Феномен нового музыкального театра

Новый музыкальный театр - устоявшееся наименование нового музыкальносценического жанрового направления, утвердившегося на европейской сцене на рубеже 1960–70-х годов. Новый музыкальный театр, с одной стороны, произрастает из жанра оперы, многообразно трансформировавшегося на протяжении ХХ века, а с другой - находится в русле основных тенденций новейших сценических и исполнительских искусств - постдраматического театра и искусства перформанса.

В целом, специфика современного театрального процесса заключается в его принципиальной многовекторности: на сегодняшний день не существует одного ведущего или даже двух-трёх "конкурирующих" направлений. Неким "общим знаменателем" здесь становится сам факт отталкивания от некой общепризнанной "отправной точки" - классического музыкального или драматического спектакля, а вовсе не какая-либо сформировавшаяся новая эстетическая система. Именно этим во многом обусловлено появление термина "постдраматический", введённого в широкое употребление Хансом-Тисом Леманом, который обозначает одновременно и новую театральную эпоху, и смещение акцента в театре на не драматическое (появление таких жанров, как театр художника, спектакли-инсталляции без актёров и др.).

Выражение "новый музыкальный театр" одним из первых употребил Маурисио Кагель, понимая под этим "[новые] формы музыкального театра, которые отличаются от оперы, оперетты или мюзикла". Их общей чертой становится преодоление канонической "сетки" жанров, а именно: поиск и исследование новых видов синтеза музыки и сценических/визуальных искусств, отличных от устоявшихся в музыкальнотеатральной практике XVIII - середины ХХ веков. В каком-то смысле каждый такой спектакль - "сам себе жанр", плод своего рода перманентной "оперной реформы". Таким образом, на сегодня сама природа нового музыкального театра не допускает возможности его какого-либо исчерпывающего, "замкнутого" определения.

Музыка в таких спектаклях может по-новому соотноситься с драматическим действом, визуальным оформлением, жестовой и хореографической пластикой, текстовой составляющей и другими элементами спектакля.
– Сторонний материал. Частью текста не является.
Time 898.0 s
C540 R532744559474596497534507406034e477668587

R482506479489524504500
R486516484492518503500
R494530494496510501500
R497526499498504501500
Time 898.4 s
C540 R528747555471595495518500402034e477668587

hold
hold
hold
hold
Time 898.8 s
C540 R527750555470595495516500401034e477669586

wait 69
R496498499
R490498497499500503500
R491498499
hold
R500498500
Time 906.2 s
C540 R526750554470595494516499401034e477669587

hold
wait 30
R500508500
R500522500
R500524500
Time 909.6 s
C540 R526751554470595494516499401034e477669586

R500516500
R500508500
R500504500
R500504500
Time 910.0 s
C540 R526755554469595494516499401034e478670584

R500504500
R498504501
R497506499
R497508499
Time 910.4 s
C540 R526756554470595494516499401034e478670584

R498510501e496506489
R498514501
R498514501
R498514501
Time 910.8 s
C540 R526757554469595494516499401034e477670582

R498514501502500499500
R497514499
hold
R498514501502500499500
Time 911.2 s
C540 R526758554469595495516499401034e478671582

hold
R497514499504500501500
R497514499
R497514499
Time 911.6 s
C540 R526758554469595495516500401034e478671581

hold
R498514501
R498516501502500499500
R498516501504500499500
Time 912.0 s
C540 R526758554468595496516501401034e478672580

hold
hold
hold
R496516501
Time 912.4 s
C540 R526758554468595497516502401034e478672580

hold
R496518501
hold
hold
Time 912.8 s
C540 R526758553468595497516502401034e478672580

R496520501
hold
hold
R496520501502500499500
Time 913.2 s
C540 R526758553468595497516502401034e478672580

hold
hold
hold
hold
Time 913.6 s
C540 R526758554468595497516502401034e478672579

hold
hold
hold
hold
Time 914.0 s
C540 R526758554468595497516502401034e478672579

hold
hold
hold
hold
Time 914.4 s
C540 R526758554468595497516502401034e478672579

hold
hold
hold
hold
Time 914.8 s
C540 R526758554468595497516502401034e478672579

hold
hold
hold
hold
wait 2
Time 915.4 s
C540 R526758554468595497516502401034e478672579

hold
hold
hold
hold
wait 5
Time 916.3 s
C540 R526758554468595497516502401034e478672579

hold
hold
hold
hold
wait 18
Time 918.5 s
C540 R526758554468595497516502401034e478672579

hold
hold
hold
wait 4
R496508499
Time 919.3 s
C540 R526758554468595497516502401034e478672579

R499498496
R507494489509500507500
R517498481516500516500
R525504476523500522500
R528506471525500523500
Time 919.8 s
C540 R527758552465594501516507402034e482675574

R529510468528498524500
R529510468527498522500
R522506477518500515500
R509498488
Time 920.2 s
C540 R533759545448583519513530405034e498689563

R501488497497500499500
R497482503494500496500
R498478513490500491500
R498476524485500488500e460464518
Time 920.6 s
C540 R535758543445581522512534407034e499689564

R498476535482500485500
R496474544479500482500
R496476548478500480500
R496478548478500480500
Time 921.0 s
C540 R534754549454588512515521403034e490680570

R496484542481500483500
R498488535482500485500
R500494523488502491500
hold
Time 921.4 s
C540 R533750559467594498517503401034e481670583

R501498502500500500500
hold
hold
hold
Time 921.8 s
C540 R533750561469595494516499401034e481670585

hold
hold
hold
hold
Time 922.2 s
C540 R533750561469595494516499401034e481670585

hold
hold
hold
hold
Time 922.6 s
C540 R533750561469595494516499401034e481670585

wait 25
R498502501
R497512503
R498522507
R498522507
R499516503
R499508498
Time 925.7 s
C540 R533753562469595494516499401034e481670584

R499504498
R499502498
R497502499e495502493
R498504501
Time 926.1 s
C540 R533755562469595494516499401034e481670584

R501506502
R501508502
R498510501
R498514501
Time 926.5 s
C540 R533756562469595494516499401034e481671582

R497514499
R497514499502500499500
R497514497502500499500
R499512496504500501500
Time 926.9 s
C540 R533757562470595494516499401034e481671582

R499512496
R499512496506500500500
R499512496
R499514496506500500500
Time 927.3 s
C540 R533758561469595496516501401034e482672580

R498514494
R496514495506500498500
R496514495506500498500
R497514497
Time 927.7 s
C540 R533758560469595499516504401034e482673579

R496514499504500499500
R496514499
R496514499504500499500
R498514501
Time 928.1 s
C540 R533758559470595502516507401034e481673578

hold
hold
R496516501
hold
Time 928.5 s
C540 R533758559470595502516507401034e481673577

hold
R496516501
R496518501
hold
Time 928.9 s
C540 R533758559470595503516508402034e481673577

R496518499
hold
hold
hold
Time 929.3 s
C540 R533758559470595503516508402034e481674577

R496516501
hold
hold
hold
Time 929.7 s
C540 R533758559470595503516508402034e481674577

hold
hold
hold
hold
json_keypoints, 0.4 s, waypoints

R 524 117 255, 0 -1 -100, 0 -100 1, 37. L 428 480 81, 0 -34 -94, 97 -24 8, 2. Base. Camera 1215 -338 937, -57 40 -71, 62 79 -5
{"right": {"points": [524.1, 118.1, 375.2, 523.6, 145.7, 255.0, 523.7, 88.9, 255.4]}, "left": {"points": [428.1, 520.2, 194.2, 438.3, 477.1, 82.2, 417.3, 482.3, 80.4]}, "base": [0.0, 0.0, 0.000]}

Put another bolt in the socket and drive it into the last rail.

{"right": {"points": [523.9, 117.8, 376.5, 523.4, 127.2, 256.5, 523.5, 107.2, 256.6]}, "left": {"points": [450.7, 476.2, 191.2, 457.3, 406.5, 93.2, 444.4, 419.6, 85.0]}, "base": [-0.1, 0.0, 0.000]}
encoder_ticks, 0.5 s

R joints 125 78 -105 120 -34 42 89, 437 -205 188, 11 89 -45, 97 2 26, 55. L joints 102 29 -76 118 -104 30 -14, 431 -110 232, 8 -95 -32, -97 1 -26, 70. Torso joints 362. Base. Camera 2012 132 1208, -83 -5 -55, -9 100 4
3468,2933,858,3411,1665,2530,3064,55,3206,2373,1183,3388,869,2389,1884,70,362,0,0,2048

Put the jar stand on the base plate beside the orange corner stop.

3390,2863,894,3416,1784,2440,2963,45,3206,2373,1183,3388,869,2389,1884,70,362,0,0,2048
Хайнер Гёббельс, один из практиков и идеологов нового музыкального театра, определяет тип сценического действия, в котором главными объектами рассмотрения попеременно могут становиться разнородные составляющие музыкального спектакля (музыкальный инструмент; драматический актёр; работник сцены, передвигающий декорации; само художественное оформление сцены; даже новая технология, определяющая визуальный облик спектакля), как "театр меняющихся иерархий".

Представляется возможным выделить ряд основных принципов, которые объединяют весьма разнообразные жанровые решения в некий единый феномен, получивший определение "новый музыкальный театр". К ним можно отнести:
отход композитора от классических моделей музыкального спектакля;
индивидуализацию типов и форм синтеза различных искусств;
"игры" с жанром, введение уникальных жанровых определений;
отказ от принципа "линейной" повествовательности и сквозного сюжета; многоэлементное компилятивное либретто;
перенос акцента в спектакле на невербальные художественные средства (сце- ническую пластику, жест, визуальные элементы); "принцип меняющихся иерархий";
доминирование в вокальных партиях чисто фонетического аспекта над фонологическим и семантическим;
совмещение авторских функций композитора, драматурга и режиссёра в одном лице;
"предзаданность" режиссёрских решений акустико-звуковой концепцией сочинения; преодоление "сценической коробки" с учётом акустических и конструктивных особенностей конкретного зала;
пересмотр форматно-временных параметров спектакля.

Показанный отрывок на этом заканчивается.